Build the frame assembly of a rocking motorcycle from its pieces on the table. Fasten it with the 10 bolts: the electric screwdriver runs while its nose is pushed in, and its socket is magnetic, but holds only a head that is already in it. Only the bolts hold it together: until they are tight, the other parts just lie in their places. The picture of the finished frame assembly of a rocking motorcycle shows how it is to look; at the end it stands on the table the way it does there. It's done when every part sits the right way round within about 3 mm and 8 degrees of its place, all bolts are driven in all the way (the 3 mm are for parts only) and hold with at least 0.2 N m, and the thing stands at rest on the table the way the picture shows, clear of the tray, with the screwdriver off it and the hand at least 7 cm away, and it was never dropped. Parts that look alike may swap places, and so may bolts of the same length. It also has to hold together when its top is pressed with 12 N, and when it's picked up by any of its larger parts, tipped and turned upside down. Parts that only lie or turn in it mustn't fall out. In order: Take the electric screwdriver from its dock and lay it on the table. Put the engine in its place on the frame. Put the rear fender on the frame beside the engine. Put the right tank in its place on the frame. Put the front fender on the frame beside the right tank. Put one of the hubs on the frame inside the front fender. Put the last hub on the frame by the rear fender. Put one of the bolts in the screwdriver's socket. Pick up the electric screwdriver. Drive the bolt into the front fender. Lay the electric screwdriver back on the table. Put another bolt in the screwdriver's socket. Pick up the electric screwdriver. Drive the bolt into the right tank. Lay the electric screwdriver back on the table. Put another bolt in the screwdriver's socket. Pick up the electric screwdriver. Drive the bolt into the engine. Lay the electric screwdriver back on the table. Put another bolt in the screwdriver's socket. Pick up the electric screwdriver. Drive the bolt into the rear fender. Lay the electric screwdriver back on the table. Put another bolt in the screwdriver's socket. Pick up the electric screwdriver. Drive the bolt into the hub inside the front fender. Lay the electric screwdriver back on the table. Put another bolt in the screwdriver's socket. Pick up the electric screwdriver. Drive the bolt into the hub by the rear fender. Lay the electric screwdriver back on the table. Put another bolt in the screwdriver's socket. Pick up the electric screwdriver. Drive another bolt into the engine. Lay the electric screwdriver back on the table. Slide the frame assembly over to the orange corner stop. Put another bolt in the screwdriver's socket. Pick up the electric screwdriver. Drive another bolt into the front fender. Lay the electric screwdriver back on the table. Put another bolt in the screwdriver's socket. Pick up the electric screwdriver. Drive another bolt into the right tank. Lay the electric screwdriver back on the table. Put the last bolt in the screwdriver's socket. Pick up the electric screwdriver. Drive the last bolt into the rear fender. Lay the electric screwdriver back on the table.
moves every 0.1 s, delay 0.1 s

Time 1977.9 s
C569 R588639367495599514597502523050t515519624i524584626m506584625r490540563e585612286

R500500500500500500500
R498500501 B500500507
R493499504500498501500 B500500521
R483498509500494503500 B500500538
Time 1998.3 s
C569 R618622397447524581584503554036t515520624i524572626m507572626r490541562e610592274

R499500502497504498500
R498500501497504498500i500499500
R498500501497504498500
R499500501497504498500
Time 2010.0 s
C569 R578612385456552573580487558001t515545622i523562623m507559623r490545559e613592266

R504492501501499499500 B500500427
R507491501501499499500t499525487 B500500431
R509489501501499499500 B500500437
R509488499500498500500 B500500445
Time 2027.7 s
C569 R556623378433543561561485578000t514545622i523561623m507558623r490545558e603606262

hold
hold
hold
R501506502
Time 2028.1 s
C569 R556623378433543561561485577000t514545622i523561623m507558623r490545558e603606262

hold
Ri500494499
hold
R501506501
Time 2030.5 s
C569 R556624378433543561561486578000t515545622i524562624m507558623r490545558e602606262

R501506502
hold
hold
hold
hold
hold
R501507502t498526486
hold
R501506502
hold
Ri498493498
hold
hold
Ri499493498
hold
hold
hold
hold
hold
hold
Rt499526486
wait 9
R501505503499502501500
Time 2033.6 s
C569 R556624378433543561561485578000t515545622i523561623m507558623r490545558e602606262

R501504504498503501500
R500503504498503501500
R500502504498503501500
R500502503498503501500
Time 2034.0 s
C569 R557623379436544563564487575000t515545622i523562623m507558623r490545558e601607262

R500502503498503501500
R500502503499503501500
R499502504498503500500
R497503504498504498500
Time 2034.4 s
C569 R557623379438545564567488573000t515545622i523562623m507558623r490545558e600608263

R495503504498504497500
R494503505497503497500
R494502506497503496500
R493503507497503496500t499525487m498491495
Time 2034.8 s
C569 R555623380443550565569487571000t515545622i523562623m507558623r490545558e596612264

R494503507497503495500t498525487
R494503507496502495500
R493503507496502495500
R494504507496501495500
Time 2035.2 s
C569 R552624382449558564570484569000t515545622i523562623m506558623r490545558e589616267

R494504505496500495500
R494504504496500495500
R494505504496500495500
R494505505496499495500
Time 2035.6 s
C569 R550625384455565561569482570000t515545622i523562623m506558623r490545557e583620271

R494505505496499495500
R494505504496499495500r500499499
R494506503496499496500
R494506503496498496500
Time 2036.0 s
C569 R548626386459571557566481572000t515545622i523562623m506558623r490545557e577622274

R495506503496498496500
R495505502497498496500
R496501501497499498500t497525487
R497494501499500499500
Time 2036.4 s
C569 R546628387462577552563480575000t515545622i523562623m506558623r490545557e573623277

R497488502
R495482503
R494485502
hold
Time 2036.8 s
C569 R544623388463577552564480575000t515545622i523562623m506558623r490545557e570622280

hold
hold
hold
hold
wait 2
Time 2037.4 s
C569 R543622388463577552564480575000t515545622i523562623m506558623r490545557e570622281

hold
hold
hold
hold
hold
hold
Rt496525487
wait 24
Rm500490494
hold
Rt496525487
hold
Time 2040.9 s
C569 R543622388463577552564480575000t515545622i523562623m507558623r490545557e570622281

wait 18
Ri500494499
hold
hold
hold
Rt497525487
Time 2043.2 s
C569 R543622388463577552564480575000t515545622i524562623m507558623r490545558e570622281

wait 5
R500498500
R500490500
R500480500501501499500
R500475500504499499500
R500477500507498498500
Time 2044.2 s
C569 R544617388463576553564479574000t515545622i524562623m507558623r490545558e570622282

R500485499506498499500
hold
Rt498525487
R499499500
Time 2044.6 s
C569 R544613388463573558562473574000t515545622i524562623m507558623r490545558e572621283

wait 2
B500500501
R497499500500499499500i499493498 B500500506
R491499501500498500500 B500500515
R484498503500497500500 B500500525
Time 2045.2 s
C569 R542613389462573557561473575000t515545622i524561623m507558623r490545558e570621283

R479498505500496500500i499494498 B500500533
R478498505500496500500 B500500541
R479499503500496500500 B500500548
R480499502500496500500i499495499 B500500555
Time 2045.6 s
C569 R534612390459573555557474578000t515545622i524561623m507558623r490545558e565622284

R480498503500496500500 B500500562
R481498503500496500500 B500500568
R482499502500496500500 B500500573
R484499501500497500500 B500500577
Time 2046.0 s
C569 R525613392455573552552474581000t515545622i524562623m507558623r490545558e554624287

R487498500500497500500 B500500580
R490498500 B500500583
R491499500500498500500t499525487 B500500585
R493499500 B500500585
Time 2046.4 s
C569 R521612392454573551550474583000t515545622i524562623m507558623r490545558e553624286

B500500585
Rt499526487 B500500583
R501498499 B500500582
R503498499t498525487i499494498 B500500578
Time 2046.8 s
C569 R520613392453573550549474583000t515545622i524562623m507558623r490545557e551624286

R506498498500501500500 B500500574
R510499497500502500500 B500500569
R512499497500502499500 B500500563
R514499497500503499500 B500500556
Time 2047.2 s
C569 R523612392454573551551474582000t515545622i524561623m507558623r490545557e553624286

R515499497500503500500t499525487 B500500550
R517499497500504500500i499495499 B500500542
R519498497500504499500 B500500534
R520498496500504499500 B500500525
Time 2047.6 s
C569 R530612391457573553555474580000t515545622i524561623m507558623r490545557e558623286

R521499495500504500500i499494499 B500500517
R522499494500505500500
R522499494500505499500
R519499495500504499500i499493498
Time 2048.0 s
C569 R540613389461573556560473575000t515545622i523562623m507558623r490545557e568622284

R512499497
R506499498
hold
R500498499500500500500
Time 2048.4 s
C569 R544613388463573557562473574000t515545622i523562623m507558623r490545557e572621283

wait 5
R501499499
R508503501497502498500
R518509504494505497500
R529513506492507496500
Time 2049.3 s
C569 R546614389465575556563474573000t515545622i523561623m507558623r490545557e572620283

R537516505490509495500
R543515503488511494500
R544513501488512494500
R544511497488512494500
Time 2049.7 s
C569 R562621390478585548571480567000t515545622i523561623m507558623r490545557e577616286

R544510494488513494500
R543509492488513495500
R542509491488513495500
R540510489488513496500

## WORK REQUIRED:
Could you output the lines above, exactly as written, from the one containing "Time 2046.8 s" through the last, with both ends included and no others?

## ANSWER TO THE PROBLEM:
Time 2046.8 s
C569 R520613392453573550549474583000t515545622i524562623m507558623r490545557e551624286

R506498498500501500500 B500500574
R510499497500502500500 B500500569
R512499497500502499500 B500500563
R514499497500503499500 B500500556
Time 2047.2 s
C569 R523612392454573551551474582000t515545622i524561623m507558623r490545557e553624286

R515499497500503500500t499525487 B500500550
R517499497500504500500i499495499 B500500542
R519498497500504499500 B500500534
R520498496500504499500 B500500525
Time 2047.6 s
C569 R530612391457573553555474580000t515545622i524561623m507558623r490545557e558623286

R521499495500504500500i499494499 B500500517
R522499494500505500500
R522499494500505499500
R519499495500504499500i499493498
Time 2048.0 s
C569 R540613389461573556560473575000t515545622i523562623m507558623r490545557e568622284

R512499497
R506499498
hold
R500498499500500500500
Time 2048.4 s
C569 R544613388463573557562473574000t515545622i523562623m507558623r490545557e572621283

wait 5
R501499499
R508503501497502498500
R518509504494505497500
R529513506492507496500
Time 2049.3 s
C569 R546614389465575556563474573000t515545622i523561623m507558623r490545557e572620283

R537516505490509495500
R543515503488511494500
R544513501488512494500
R544511497488512494500
Time 2049.7 s
C569 R562621390478585548571480567000t515545622i523561623m507558623r490545557e577616286

R544510494488513494500
R543509492488513495500
R542509491488513495500
R540510489488513496500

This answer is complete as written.